De l’imprévoyance des caisses de pension
«Une personne qui se trouve au début de sa vie professionnelle investit involontairement chaque mois au moins 5% de son fonds de prévoyance dans des entreprises qui auront largement détruit les forêts tropicales d’ici à sa retraite, si on ne les arrête pas avant.» Ce constat, aussi paradoxal que glaçant, est celui tiré par Greenpeace. Dans une étude parue en août, l’ONG pointe du doigt les caisses de pension suisses et leurs (ir)responsabilités dans la catastrophe climatique en cours. Elle rappelle que ces acteurs financiers, aux côtés des législateurs, pourraient jouer un rôle clé pour obtenir et accélérer la transition urgente des entreprises, puisqu’ils financent leurs activités. En 2021, selon les estimations de Greenpeace – qui dénonce en passant le manque de transparence notoire des institutions –, les caisses de pension suisses ont investi plus de 60 milliards de francs dans des sociétés responsables de la déforestation actives dans les secteurs de l’élevage, de cultures de fourrage, d’huile de palme, ou encore des mines. Cela correspond à près de 5% des fonds de prévoyance suisses.
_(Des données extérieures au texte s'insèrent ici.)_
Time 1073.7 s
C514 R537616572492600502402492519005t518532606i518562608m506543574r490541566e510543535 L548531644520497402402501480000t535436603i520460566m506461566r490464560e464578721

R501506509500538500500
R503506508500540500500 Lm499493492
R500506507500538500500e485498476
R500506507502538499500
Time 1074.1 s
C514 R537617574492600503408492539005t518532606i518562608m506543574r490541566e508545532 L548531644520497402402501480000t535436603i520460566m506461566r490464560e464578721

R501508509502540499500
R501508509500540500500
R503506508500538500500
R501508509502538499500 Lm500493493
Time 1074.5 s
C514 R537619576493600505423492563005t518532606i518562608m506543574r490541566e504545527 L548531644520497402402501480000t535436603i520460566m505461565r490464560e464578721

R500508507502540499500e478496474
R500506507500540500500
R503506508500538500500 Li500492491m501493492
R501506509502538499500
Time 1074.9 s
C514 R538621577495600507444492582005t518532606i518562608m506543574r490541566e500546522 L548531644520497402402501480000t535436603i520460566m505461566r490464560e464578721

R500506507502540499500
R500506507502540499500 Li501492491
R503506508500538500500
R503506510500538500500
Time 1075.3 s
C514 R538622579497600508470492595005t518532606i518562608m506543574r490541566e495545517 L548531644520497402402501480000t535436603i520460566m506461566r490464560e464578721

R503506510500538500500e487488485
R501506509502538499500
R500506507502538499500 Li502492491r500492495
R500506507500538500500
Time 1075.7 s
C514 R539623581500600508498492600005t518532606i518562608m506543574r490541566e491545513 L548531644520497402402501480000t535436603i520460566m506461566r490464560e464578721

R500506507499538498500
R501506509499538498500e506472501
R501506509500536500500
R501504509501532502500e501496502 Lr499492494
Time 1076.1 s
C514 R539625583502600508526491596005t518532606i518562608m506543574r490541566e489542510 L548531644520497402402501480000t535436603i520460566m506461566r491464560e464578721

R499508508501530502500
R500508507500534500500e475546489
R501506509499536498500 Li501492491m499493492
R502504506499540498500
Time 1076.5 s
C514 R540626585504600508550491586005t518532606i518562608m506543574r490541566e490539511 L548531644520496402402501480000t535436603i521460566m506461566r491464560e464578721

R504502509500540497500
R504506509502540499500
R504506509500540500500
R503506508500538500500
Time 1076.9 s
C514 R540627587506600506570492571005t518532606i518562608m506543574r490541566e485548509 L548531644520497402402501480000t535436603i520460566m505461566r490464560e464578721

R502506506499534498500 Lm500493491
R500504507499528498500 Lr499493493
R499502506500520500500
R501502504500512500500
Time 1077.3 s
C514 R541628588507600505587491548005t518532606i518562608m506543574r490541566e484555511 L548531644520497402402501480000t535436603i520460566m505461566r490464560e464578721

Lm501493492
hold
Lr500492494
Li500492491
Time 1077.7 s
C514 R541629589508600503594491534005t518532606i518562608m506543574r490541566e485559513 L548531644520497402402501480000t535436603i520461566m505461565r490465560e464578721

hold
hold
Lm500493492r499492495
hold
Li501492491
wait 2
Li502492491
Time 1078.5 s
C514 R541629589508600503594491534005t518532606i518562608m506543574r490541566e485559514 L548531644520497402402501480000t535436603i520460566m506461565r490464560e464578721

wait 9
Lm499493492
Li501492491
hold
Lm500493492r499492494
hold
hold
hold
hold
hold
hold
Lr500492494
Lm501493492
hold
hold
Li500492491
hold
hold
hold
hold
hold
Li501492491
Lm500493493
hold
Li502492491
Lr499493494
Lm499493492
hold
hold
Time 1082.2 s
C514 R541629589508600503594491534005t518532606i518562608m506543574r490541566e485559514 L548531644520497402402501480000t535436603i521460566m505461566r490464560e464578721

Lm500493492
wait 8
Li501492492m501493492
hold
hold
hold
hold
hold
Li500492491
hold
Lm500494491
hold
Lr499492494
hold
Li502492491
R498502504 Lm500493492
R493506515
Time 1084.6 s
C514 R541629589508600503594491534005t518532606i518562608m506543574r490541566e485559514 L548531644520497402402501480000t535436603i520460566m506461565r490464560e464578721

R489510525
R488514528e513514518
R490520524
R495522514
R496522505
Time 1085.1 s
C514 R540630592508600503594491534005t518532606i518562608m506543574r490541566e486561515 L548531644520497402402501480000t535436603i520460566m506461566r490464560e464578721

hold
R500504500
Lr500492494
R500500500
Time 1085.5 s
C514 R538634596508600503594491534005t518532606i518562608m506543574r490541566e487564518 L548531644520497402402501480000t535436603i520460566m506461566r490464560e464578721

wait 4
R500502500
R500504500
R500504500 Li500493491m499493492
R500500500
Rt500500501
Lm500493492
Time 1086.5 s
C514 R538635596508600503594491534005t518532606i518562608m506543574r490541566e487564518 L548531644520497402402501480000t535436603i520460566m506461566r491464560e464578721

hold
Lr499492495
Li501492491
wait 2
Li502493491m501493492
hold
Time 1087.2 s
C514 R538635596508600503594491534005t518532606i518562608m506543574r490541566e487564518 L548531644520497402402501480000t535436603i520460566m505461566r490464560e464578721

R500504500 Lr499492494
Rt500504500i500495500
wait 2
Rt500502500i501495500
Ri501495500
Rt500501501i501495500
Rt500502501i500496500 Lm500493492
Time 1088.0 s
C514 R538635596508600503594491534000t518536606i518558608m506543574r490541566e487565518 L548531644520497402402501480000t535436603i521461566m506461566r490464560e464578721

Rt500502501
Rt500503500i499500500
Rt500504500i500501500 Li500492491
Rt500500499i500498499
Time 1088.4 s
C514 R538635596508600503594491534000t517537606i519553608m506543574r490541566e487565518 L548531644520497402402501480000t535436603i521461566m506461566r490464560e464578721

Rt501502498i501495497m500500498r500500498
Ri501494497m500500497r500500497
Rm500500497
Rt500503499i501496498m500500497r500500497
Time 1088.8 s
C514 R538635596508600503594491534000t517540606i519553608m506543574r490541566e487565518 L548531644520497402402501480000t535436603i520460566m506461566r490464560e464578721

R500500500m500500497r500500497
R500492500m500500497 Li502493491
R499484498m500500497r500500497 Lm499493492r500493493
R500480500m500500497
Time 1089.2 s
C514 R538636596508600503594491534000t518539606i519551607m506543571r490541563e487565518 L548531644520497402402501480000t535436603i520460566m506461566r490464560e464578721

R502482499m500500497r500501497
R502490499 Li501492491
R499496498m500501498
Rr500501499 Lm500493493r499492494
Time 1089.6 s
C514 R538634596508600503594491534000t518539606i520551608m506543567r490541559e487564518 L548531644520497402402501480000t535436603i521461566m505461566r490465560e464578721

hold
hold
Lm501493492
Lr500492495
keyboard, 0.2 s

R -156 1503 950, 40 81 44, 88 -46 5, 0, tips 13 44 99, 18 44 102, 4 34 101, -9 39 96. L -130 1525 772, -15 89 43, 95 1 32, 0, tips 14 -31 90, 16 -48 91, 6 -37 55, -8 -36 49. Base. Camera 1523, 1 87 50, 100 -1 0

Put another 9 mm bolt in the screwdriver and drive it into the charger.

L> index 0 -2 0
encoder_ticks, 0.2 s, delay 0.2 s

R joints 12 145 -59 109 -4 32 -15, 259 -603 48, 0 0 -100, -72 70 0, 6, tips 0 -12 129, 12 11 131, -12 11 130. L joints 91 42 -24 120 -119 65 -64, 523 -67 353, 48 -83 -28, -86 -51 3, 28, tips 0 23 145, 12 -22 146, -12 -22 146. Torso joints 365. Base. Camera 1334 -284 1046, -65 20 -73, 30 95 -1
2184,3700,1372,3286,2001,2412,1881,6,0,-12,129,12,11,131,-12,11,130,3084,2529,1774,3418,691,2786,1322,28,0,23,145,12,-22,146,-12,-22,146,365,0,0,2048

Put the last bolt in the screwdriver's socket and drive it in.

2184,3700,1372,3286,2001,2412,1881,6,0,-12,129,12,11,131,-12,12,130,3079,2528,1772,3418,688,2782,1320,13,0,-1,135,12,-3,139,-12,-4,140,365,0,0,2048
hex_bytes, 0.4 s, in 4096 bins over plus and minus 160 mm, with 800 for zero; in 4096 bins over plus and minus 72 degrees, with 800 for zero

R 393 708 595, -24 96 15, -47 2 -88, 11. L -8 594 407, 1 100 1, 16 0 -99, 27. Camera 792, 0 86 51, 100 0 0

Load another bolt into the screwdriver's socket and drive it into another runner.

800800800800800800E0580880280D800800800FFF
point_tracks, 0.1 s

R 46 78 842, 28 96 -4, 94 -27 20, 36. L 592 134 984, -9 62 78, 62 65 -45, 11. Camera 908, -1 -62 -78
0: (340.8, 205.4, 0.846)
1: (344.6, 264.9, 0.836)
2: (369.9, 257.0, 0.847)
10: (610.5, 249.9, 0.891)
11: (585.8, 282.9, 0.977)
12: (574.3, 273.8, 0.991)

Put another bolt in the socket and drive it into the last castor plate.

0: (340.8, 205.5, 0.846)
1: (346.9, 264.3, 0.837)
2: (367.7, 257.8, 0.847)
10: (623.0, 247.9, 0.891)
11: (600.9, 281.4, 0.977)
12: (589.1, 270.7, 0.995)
Sans compter les émissions de gaz à effet de serre et autres polluants des activités susmentionnées, elles génèrent également la destruction de la biodiversité extraordinaire présente dans les forêts tropicales, et bouleversent la vie des populations autochtones. De surcroît, la disparition des forêts accélère le réchauffement climatique puisqu’en abattant les arbres, ceux-ci relâchent leur stock de carbone et ne peuvent plus en capter. L’Amazonie serait déjà à un point de bascule. Mise à mal par les coupes climaticides, la forêt disparaît mais aussi s’assèche. Au point que «le poumon vert» de la planète pourrait se transformer en triste steppe. Une vision de fin du monde. D’où la nécessité, plaide Greenpeace, d’imposer de «nouveaux modèles d’affaires qui protègent les forêts au lieu de les détruire, et qui proposent d’autres sources de revenus aux éleveurs et aux producteurs d’huile de palme» entre autres travailleurs. Les investisseurs, dont les caisses de pension suisses mais aussi les banques et la BNS, ont donc un rôle central à jouer en tant qu’actionnaires.
Greenpeace n’est pas la seule à dénoncer les politiques d’investissements des caisses de pension. Depuis des années, l’Alliance climatique suisse leur demande de renoncer à leurs placements dans les énergies fossiles, dangereux pour les écosystèmes, mais aussi pour les retraites. «Le déclin économique des industries du charbon, du pétrole et du gaz fossile fait fondre les capitaux-épargne. Les investissements dans les énergies fossiles ne sont donc pas seulement un risque pour le climat, mais aussi pour les retraites», indique l’organisation forte de 140 membres, dont l’Union syndicale suisse. Un décarbonage massif et réel des portefeuilles est donc urgent, tout comme l’investissement dans des projets respectueux de l’environnement. En toute transparence et sans greenwashing.